The prediction of the World Health Organization (WHO) regarding the pandemic could not be more worrying. The entity’s deputy director, Ranieri Guerra, warned in an interview with RAI that the new coronavirus could behave like the Spanish flu, which just over a century ago “lost strength in the summer and returned fiercely in September and October, causing 50 million deaths during the second wave”.
With these statements, Ranieri Guerra responded to a recent document produced by Italian experts, who ended the period of emergency.
These experts, who are fighting on the front lines to contain the pandemic, are convinced that the virus has lost strength. “Long-standing and ambiguous clinical evidence points to a marked reduction in symptomatic cases of covid-19,” say ten experts.
However, WHO warns that this is not the case. “With the disappearance of the virus in the clinic, it seems that everything is over, but it is not so. I do not delve into the artificial classifications produced by colleagues from various disciplines. I look at the facts and they say that the virus genome remains the same and the facts say that the trend of an epidemic like this is largely predictable. There is a decline that coincides with the summer, ” argued Ranieri Guerra.

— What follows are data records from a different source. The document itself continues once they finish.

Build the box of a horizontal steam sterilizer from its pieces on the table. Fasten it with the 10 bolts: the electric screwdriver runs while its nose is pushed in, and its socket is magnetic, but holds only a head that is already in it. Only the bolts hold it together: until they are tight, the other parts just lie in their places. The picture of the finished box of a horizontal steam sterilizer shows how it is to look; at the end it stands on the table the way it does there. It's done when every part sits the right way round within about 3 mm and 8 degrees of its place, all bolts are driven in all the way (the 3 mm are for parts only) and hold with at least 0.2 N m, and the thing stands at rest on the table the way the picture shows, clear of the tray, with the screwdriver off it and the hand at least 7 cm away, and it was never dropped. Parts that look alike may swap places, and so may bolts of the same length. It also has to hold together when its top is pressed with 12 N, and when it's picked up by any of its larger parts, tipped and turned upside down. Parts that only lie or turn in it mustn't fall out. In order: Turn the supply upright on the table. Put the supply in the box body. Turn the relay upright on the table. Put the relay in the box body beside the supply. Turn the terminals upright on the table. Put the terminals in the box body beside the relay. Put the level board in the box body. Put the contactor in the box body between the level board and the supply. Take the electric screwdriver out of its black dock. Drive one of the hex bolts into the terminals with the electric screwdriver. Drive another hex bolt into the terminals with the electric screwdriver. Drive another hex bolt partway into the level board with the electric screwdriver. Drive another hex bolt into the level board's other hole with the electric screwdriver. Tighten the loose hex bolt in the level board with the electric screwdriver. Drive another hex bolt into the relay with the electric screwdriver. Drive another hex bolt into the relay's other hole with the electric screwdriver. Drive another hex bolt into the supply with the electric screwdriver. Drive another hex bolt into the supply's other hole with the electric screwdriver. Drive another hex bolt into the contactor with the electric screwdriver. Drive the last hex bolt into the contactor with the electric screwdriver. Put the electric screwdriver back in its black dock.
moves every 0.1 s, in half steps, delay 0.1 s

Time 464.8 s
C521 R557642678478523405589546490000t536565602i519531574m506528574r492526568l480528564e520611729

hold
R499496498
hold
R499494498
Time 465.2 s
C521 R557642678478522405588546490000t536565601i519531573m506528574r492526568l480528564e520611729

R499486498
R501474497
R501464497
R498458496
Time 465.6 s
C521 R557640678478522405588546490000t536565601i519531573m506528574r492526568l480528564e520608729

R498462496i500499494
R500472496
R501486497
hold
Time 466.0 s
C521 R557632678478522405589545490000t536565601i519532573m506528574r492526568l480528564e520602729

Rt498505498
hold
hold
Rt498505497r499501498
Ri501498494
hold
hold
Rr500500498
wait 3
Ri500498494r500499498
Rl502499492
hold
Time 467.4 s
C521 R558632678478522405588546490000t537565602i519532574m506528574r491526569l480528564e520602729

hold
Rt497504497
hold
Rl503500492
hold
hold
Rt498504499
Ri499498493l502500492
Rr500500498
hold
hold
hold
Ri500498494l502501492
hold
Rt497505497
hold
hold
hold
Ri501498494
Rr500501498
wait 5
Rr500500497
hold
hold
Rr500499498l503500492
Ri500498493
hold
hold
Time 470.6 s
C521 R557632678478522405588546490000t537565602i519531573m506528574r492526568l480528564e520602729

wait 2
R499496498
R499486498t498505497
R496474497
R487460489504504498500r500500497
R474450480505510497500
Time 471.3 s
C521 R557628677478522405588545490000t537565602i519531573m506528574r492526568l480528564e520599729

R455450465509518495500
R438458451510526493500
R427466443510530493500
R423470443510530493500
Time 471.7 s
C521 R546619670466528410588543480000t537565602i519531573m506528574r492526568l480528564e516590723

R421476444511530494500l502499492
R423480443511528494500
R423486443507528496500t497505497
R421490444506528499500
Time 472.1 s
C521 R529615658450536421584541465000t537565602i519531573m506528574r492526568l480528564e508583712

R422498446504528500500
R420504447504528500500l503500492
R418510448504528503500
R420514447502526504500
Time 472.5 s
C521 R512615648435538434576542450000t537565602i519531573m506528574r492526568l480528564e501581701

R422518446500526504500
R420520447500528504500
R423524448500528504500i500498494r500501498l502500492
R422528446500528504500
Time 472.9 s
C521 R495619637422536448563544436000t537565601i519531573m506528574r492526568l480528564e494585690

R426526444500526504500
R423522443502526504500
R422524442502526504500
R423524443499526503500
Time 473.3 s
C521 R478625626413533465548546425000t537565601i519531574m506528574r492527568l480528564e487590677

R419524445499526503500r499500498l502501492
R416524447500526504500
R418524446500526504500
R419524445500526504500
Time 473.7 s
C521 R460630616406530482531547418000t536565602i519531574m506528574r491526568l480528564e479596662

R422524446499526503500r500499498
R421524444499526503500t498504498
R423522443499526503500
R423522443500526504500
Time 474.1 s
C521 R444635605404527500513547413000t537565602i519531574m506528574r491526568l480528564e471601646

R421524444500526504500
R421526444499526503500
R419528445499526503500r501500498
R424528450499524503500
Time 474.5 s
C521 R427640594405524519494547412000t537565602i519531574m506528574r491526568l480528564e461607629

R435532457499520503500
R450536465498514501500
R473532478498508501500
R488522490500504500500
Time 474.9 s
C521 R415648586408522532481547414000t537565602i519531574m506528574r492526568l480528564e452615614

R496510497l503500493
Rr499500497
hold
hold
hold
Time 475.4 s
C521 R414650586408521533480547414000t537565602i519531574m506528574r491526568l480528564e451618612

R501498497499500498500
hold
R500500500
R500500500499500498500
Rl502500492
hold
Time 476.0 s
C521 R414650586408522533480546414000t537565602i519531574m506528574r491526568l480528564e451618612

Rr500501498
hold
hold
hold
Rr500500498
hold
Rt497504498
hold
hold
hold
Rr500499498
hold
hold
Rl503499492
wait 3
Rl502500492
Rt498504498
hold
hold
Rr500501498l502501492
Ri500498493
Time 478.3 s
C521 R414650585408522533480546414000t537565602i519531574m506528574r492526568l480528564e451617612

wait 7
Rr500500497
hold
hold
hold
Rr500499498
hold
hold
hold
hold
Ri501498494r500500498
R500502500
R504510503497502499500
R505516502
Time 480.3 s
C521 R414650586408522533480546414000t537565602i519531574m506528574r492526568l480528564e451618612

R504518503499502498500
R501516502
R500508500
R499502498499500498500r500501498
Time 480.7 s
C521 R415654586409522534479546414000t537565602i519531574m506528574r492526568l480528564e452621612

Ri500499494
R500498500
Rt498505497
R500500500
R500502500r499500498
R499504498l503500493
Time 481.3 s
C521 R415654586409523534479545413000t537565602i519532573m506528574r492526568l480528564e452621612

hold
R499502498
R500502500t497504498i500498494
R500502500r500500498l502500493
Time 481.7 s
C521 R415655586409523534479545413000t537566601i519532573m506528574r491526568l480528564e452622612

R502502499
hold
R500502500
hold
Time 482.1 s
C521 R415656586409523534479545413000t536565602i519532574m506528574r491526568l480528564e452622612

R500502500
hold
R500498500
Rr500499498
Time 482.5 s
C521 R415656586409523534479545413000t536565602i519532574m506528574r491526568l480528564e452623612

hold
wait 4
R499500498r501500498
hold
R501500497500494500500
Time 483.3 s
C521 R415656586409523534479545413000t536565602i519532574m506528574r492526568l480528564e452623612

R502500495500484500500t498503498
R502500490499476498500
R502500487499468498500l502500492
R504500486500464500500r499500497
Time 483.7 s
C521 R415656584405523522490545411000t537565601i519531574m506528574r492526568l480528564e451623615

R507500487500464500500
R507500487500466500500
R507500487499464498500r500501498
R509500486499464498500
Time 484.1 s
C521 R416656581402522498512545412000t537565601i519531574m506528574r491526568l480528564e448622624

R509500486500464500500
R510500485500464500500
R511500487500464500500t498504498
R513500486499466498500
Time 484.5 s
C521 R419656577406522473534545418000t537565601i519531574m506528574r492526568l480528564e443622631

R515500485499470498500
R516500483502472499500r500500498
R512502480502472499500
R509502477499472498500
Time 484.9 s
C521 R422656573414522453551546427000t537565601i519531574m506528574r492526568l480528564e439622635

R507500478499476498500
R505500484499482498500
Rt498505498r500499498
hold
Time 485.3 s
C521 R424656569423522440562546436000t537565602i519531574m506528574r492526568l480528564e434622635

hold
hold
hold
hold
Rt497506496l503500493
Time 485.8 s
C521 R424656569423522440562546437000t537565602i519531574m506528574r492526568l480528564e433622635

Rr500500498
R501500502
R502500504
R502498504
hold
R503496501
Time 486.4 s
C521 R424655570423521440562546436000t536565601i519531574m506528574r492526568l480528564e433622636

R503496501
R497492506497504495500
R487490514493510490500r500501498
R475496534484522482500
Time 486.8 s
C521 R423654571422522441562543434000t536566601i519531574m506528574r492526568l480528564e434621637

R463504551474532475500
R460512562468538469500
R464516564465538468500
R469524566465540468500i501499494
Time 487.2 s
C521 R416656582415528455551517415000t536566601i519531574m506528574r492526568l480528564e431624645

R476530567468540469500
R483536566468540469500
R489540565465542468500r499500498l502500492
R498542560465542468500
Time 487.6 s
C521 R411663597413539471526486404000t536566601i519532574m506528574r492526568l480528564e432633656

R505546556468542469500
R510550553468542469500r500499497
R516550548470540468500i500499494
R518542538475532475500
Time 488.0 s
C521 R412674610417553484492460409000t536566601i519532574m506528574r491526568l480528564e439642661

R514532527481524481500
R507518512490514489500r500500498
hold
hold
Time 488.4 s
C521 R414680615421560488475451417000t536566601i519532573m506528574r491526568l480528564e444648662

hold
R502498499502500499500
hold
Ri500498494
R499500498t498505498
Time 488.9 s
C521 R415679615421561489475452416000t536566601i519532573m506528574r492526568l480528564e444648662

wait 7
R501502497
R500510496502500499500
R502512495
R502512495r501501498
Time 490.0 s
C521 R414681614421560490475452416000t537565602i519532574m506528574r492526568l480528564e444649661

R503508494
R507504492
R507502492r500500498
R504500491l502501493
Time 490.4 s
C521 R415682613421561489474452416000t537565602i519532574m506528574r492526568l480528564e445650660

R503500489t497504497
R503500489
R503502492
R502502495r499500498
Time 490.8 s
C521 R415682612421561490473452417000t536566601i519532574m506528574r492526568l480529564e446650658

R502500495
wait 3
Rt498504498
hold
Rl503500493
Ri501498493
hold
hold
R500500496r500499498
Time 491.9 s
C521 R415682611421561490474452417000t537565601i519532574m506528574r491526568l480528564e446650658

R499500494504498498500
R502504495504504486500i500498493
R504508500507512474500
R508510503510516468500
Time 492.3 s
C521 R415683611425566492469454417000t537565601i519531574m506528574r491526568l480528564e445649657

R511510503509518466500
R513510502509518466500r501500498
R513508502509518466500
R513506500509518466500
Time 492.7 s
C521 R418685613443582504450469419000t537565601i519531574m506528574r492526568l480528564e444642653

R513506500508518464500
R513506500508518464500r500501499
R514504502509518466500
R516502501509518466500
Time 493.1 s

“It is true that the intensive care units were empty. They did what we expected to happen, but we don’t want them to be filled again in the fall. All the precautions we are taking are aimed at limiting the circulation of the virus when the new wave begins” , stressed the expert.
Guerra says the best weapon to deal with the coronavirus in the fall is expected to be the flu vaccine. “Italy is prepared to vaccinate 100% of the population against influenza, according to the instructions given by the Italian Ministry of Health,” said the WHO deputy director, of Italian nationality.
In the same vein, Walter Ricciardi, a consultant to the Italian health minister, Soberto Speranza, says that the “virus will spread among young people, who will become carriers of the infection”. “The problem will be that, due to the lack of safety measures on the part of young people, they will transmit the virus to their grandparents and parents and we will see pressure on the health system. This will happen in the fall,” he concluded.
While Europe is suspicious and adapting to a new “normal”, despite the fears of a second wave of the epidemic, the new coronavirus continues its exponential progression in Latin America and the Caribbean, where more than 100 thousand deaths have been registered, more half of which in Brazil.
Since last month, the number of cases has tripled in this subcontinent, populated by 630 million people, which now records 2.2 million cases, almost the same in Europe, including Russia. And it is currently responsible for a quarter of cases of contamination and a fifth of deaths related to covid-19 worldwide. The number of infected people has doubled in less than a month. Peru (264 thousand cases) and Chile (250 thousand) have more cases than Italy (239 thousand), with populations two and three times smaller, respectively.
Spanish flu killed between 50 to 100 million in 1918 and 1919
The Spanish flu originated from migratory birds, which passed the virus to a pig farm in Kansas, United States, which in turn infected a soldier who infected others during the First World War.
The 1918 flu virus proved 25 times more deadly than other identical viruses, mainly due to overcrowded military camps, poor food and poor sanitary conditions during the war. Many deaths have resulted from bacterial pneumonia in individuals already weakened by the flu. At the peak of the epidemic, more than 1,500 military personnel came to report the disease in a single day.
50 to 100 million people will have died between 1918 and 1919 with the disease, historians estimate – more victims than those caused by the two Great Wars combined and by HIV / AIDS for 40 years.
In total, something like 5% of the world population at the time was lost and around 500 million individuals were infected. The spread was so rapid that it killed 25 million people in the first six months.